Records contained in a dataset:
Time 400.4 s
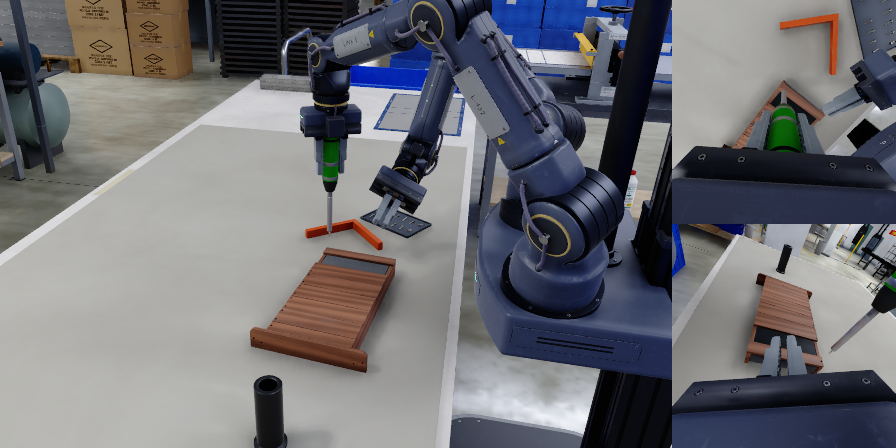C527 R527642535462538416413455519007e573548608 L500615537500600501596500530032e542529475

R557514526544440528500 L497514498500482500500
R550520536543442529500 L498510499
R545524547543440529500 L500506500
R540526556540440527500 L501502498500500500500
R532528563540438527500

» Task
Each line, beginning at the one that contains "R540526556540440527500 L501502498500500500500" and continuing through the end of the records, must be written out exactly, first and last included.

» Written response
R540526556540440527500 L501502498500500500500
R532528563540438527500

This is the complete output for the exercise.